The show will be the longest sustained performance of the character that Ferrell has ever done, but he and McKay — who helped develop Ferrell’s Dubya as a Saturday Night Live writer and went on to direct him in Anchorman and Talladega Nights — think they have a framework to make You’re Welcome more than just a sketch that goes on too long.

“We just tried to create a piece that, you know, goes through the two terms of his presidency … I mean, unfortunately, there’s so much material that we had to kind of figure out where we were going to go with it,” Ferrell says. “But it goes in and out of obviously real events, real actions, real quotes of his too [and] we kind of take little tangents that are fictional. But there’s kind of a narrative that connects the whole thing to make it one piece.”

Ferrell — sporting an earflap hat and a pair of “2009” glasses he insists are prescription — says the idea for the Bush farewell grew out of another one-man show that fell through a couple years ago.

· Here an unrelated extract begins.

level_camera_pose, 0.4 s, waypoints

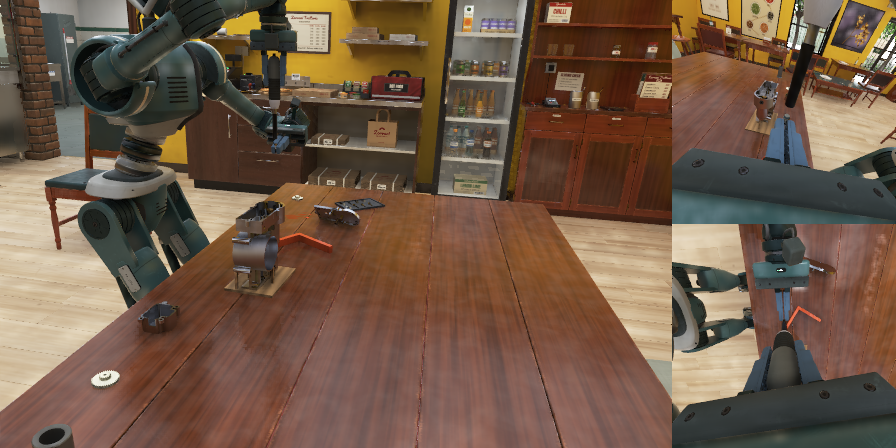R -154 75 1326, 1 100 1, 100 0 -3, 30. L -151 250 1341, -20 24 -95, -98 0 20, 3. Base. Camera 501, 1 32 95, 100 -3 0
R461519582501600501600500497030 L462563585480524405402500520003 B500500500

“We had come out [to New York] and looked at theaters and started the process going, but it didn’t happen,” he says. “Adam and I share the same manager, Jimmy Miller, and we were talking about that. And I was kind of lamenting the fact that we couldn’t do that, but it really would have been fun. It was actually Jimmy who said, ‘Why don’t we do Bush in January for the last time?’ … It just seemed apropos to the times we’re in right now and also a great challenge comedically to kind of send this character off.”

The idea behind the show is “before you close the book of history, let the man have a say,” McKay says. Ferrell adds, “Let this guy explain to you — let him kind of set the record straight.” And whether people find that “funny or horrifying,” as McKay puts it, will probably depend on their point of view.

“From our experience at SNL, we would often find that the Bush sketches that we would do, Republicans would like it as much as Democrats,” McKay says. “Because I think if you do it right, there’s always a center of truth to it, and then it’s a matter of how you view that truth. Is it funny or horrifying? We’re hoping it’s the same kind of thing with this.”

You’re Welcome, America begins previews at Broadway’s Cort Theater on Tuesday, Jan. 20 and officially opens Feb. 5. The HBO special is scheduled for March 14.